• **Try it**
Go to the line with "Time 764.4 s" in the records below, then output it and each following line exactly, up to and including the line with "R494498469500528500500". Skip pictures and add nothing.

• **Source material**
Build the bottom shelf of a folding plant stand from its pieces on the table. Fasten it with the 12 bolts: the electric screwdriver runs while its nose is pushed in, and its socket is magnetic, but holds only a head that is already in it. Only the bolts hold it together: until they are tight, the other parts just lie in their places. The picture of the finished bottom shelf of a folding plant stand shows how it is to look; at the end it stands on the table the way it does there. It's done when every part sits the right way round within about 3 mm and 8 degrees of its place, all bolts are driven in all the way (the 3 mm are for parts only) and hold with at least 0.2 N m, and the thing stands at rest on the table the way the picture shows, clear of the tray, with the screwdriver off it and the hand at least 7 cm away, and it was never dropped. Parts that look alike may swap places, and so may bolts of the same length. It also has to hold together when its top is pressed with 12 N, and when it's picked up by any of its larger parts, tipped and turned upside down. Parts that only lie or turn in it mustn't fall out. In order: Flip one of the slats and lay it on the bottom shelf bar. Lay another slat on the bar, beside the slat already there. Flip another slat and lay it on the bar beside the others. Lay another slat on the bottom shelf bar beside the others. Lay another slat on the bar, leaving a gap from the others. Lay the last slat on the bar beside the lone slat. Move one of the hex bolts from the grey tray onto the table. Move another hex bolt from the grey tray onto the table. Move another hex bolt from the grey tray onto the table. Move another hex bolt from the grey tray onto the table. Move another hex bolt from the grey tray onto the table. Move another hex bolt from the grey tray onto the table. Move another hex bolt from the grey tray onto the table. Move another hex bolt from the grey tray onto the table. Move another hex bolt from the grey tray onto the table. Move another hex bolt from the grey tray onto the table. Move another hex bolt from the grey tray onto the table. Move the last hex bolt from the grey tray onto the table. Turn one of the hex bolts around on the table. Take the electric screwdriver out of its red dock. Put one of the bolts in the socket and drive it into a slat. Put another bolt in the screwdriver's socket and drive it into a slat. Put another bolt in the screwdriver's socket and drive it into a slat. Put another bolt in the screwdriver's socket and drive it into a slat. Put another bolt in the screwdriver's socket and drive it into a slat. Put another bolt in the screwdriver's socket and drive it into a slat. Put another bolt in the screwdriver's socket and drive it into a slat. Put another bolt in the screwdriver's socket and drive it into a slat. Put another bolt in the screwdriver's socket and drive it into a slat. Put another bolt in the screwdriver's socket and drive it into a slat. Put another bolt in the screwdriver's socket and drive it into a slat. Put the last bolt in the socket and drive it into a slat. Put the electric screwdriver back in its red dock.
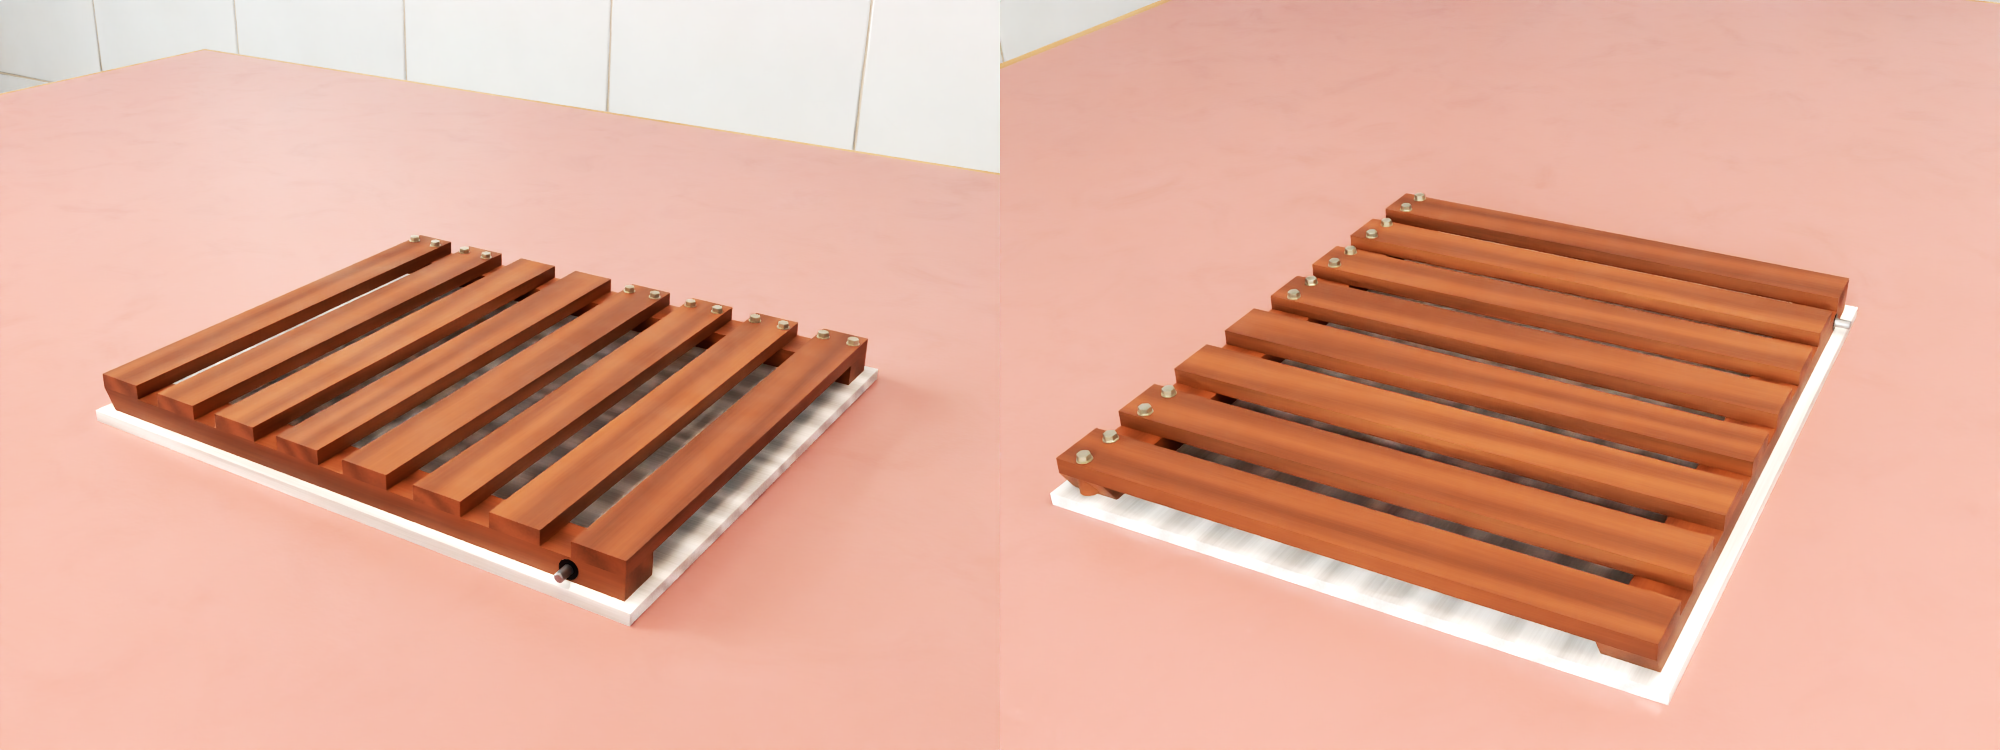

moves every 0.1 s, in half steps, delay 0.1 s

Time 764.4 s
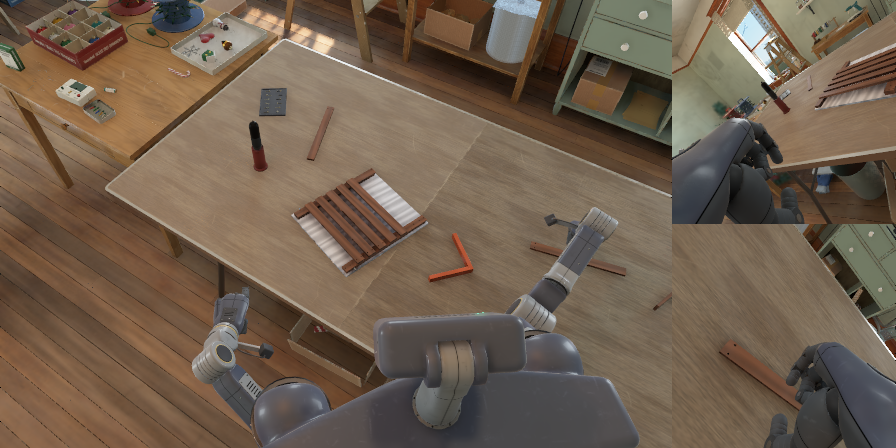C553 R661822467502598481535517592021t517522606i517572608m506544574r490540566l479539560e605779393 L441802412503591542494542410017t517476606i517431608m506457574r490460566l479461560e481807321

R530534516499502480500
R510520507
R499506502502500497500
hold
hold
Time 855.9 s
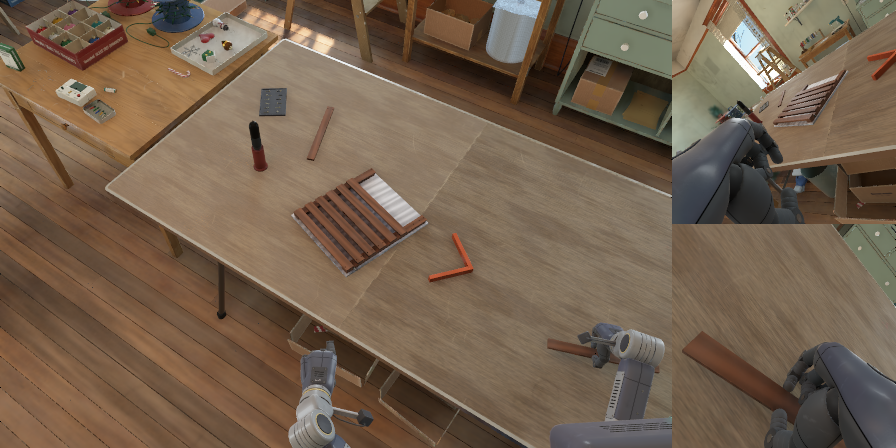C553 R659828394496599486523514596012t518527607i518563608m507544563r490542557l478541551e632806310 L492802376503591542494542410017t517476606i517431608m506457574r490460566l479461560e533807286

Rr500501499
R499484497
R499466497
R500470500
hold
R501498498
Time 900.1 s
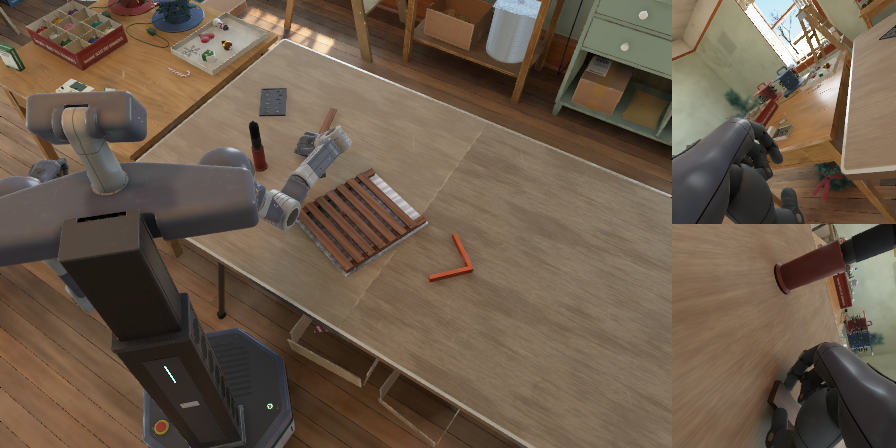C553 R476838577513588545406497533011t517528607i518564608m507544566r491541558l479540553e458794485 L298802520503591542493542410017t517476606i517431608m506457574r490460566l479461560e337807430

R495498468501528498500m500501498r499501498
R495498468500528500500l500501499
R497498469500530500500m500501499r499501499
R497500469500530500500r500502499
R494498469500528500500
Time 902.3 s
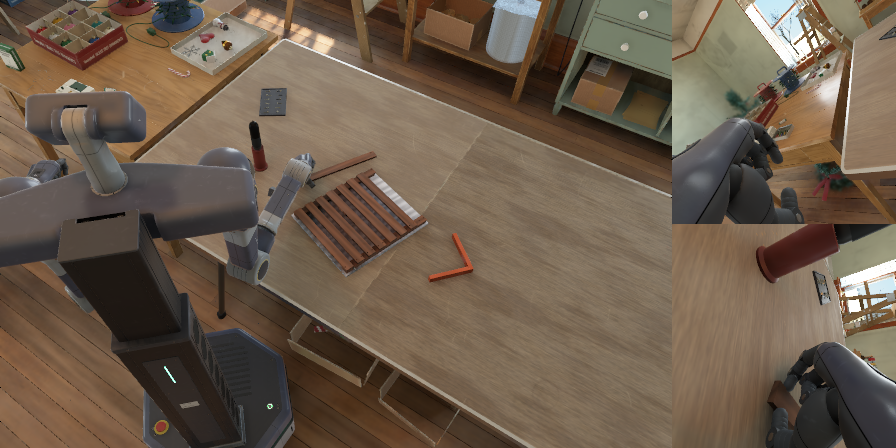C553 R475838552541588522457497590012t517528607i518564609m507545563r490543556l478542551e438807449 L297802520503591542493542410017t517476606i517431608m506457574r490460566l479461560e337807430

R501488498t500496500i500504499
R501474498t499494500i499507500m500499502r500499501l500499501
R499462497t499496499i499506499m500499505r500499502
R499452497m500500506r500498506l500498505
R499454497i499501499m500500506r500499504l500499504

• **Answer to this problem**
Time 764.4 s
C553 R661822467502598481535517592021t517522606i517572608m506544574r490540566l479539560e605779393 L441802412503591542494542410017t517476606i517431608m506457574r490460566l479461560e481807321

R530534516499502480500
R510520507
R499506502502500497500
hold
hold
Time 855.9 s
C553 R659828394496599486523514596012t518527607i518563608m507544563r490542557l478541551e632806310 L492802376503591542494542410017t517476606i517431608m506457574r490460566l479461560e533807286

Rr500501499
R499484497
R499466497
R500470500
hold
R501498498
Time 900.1 s
C553 R476838577513588545406497533011t517528607i518564608m507544566r491541558l479540553e458794485 L298802520503591542493542410017t517476606i517431608m506457574r490460566l479461560e337807430

R495498468501528498500m500501498r499501498
R495498468500528500500l500501499
R497498469500530500500m500501499r499501499
R497500469500530500500r500502499
R494498469500528500500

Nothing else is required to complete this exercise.